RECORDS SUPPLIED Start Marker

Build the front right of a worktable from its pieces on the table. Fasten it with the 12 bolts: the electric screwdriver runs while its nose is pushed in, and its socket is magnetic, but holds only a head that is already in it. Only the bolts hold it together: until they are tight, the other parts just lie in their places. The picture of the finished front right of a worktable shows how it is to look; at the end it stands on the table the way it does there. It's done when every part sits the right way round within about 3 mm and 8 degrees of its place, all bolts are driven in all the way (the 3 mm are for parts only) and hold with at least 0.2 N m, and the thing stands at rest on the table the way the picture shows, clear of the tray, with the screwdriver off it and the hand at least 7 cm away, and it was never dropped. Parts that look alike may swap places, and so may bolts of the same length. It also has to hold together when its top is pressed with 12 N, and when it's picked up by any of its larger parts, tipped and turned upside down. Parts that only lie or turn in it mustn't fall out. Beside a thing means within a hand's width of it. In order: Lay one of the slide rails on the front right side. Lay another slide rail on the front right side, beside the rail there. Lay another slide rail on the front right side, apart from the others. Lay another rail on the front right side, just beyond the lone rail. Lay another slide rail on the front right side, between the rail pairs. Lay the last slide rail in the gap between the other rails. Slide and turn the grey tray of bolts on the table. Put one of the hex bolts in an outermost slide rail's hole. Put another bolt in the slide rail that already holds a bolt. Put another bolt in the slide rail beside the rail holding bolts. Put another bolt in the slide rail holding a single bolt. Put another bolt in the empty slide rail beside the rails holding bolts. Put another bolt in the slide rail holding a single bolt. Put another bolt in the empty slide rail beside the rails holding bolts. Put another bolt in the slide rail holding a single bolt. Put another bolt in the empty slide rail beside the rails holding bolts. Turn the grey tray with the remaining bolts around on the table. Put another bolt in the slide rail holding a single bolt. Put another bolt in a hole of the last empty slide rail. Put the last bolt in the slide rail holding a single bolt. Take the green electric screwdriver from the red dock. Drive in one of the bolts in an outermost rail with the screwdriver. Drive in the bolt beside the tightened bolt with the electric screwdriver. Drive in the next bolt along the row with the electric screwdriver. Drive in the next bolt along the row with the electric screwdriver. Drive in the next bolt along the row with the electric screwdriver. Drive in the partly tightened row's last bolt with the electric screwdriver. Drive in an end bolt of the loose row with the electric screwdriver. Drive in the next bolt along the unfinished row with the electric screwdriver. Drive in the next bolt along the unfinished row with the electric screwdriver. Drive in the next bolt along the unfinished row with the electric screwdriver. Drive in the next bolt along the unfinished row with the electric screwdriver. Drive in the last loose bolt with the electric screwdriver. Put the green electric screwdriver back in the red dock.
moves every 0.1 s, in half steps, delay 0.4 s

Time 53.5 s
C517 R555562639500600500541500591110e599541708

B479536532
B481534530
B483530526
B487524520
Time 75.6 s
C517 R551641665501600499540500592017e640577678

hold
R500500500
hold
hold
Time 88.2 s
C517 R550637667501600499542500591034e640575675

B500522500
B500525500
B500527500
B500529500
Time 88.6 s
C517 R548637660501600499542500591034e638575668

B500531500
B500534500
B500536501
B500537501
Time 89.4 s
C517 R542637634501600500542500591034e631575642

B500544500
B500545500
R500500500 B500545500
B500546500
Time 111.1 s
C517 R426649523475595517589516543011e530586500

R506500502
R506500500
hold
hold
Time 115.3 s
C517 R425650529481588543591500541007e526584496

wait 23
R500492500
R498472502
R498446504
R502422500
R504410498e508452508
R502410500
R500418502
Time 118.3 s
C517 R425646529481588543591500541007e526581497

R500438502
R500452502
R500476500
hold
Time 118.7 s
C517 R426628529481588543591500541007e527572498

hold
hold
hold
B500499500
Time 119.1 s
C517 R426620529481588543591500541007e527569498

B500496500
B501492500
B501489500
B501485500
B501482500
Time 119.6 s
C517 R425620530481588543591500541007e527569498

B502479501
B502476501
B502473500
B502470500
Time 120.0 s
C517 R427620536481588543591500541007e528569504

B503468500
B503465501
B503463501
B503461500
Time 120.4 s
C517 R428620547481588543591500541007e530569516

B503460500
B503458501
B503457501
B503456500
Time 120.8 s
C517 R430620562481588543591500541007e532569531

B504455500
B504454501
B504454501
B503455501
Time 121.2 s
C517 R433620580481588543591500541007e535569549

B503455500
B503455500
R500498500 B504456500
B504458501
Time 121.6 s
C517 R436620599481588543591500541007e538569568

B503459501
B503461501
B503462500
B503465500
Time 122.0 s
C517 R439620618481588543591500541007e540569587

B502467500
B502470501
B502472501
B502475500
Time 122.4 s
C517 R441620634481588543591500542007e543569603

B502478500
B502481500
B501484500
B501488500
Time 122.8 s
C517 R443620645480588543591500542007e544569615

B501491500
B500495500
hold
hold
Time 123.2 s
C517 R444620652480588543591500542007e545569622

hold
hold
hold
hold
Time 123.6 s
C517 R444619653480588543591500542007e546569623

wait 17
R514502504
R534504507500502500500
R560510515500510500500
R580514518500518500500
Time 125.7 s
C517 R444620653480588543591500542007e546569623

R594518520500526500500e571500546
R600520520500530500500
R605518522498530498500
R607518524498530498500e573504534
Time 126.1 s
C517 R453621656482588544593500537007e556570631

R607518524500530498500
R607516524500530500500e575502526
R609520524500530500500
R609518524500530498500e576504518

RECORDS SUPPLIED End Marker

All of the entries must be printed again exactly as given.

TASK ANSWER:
Build the front right of a worktable from its pieces on the table. Fasten it with the 12 bolts: the electric screwdriver runs while its nose is pushed in, and its socket is magnetic, but holds only a head that is already in it. Only the bolts hold it together: until they are tight, the other parts just lie in their places. The picture of the finished front right of a worktable shows how it is to look; at the end it stands on the table the way it does there. It's done when every part sits the right way round within about 3 mm and 8 degrees of its place, all bolts are driven in all the way (the 3 mm are for parts only) and hold with at least 0.2 N m, and the thing stands at rest on the table the way the picture shows, clear of the tray, with the screwdriver off it and the hand at least 7 cm away, and it was never dropped. Parts that look alike may swap places, and so may bolts of the same length. It also has to hold together when its top is pressed with 12 N, and when it's picked up by any of its larger parts, tipped and turned upside down. Parts that only lie or turn in it mustn't fall out. Beside a thing means within a hand's width of it. In order: Lay one of the slide rails on the front right side. Lay another slide rail on the front right side, beside the rail there. Lay another slide rail on the front right side, apart from the others. Lay another rail on the front right side, just beyond the lone rail. Lay another slide rail on the front right side, between the rail pairs. Lay the last slide rail in the gap between the other rails. Slide and turn the grey tray of bolts on the table. Put one of the hex bolts in an outermost slide rail's hole. Put another bolt in the slide rail that already holds a bolt. Put another bolt in the slide rail beside the rail holding bolts. Put another bolt in the slide rail holding a single bolt. Put another bolt in the empty slide rail beside the rails holding bolts. Put another bolt in the slide rail holding a single bolt. Put another bolt in the empty slide rail beside the rails holding bolts. Put another bolt in the slide rail holding a single bolt. Put another bolt in the empty slide rail beside the rails holding bolts. Turn the grey tray with the remaining bolts around on the table. Put another bolt in the slide rail holding a single bolt. Put another bolt in a hole of the last empty slide rail. Put the last bolt in the slide rail holding a single bolt. Take the green electric screwdriver from the red dock. Drive in one of the bolts in an outermost rail with the screwdriver. Drive in the bolt beside the tightened bolt with the electric screwdriver. Drive in the next bolt along the row with the electric screwdriver. Drive in the next bolt along the row with the electric screwdriver. Drive in the next bolt along the row with the electric screwdriver. Drive in the partly tightened row's last bolt with the electric screwdriver. Drive in an end bolt of the loose row with the electric screwdriver. Drive in the next bolt along the unfinished row with the electric screwdriver. Drive in the next bolt along the unfinished row with the electric screwdriver. Drive in the next bolt along the unfinished row with the electric screwdriver. Drive in the next bolt along the unfinished row with the electric screwdriver. Drive in the last loose bolt with the electric screwdriver. Put the green electric screwdriver back in the red dock.
moves every 0.1 s, in half steps, delay 0.4 s

Time 53.5 s
C517 R555562639500600500541500591110e599541708

B479536532
B481534530
B483530526
B487524520
Time 75.6 s
C517 R551641665501600499540500592017e640577678

hold
R500500500
hold
hold
Time 88.2 s
C517 R550637667501600499542500591034e640575675

B500522500
B500525500
B500527500
B500529500
Time 88.6 s
C517 R548637660501600499542500591034e638575668

B500531500
B500534500
B500536501
B500537501
Time 89.4 s
C517 R542637634501600500542500591034e631575642

B500544500
B500545500
R500500500 B500545500
B500546500
Time 111.1 s
C517 R426649523475595517589516543011e530586500

R506500502
R506500500
hold
hold
Time 115.3 s
C517 R425650529481588543591500541007e526584496

wait 23
R500492500
R498472502
R498446504
R502422500
R504410498e508452508
R502410500
R500418502
Time 118.3 s
C517 R425646529481588543591500541007e526581497

R500438502
R500452502
R500476500
hold
Time 118.7 s
C517 R426628529481588543591500541007e527572498

hold
hold
hold
B500499500
Time 119.1 s
C517 R426620529481588543591500541007e527569498

B500496500
B501492500
B501489500
B501485500
B501482500
Time 119.6 s
C517 R425620530481588543591500541007e527569498

B502479501
B502476501
B502473500
B502470500
Time 120.0 s
C517 R427620536481588543591500541007e528569504

B503468500
B503465501
B503463501
B503461500
Time 120.4 s
C517 R428620547481588543591500541007e530569516

B503460500
B503458501
B503457501
B503456500
Time 120.8 s
C517 R430620562481588543591500541007e532569531

B504455500
B504454501
B504454501
B503455501
Time 121.2 s
C517 R433620580481588543591500541007e535569549

B503455500
B503455500
R500498500 B504456500
B504458501
Time 121.6 s
C517 R436620599481588543591500541007e538569568

B503459501
B503461501
B503462500
B503465500
Time 122.0 s
C517 R439620618481588543591500541007e540569587

B502467500
B502470501
B502472501
B502475500
Time 122.4 s
C517 R441620634481588543591500542007e543569603

B502478500
B502481500
B501484500
B501488500
Time 122.8 s
C517 R443620645480588543591500542007e544569615

B501491500
B500495500
hold
hold
Time 123.2 s
C517 R444620652480588543591500542007e545569622

hold
hold
hold
hold
Time 123.6 s
C517 R444619653480588543591500542007e546569623

wait 17
R514502504
R534504507500502500500
R560510515500510500500
R580514518500518500500
Time 125.7 s
C517 R444620653480588543591500542007e546569623

R594518520500526500500e571500546
R600520520500530500500
R605518522498530498500
R607518524498530498500e573504534
Time 126.1 s
C517 R453621656482588544593500537007e556570631

R607518524500530498500
R607516524500530500500e575502526
R609520524500530500500
R609518524500530498500e576504518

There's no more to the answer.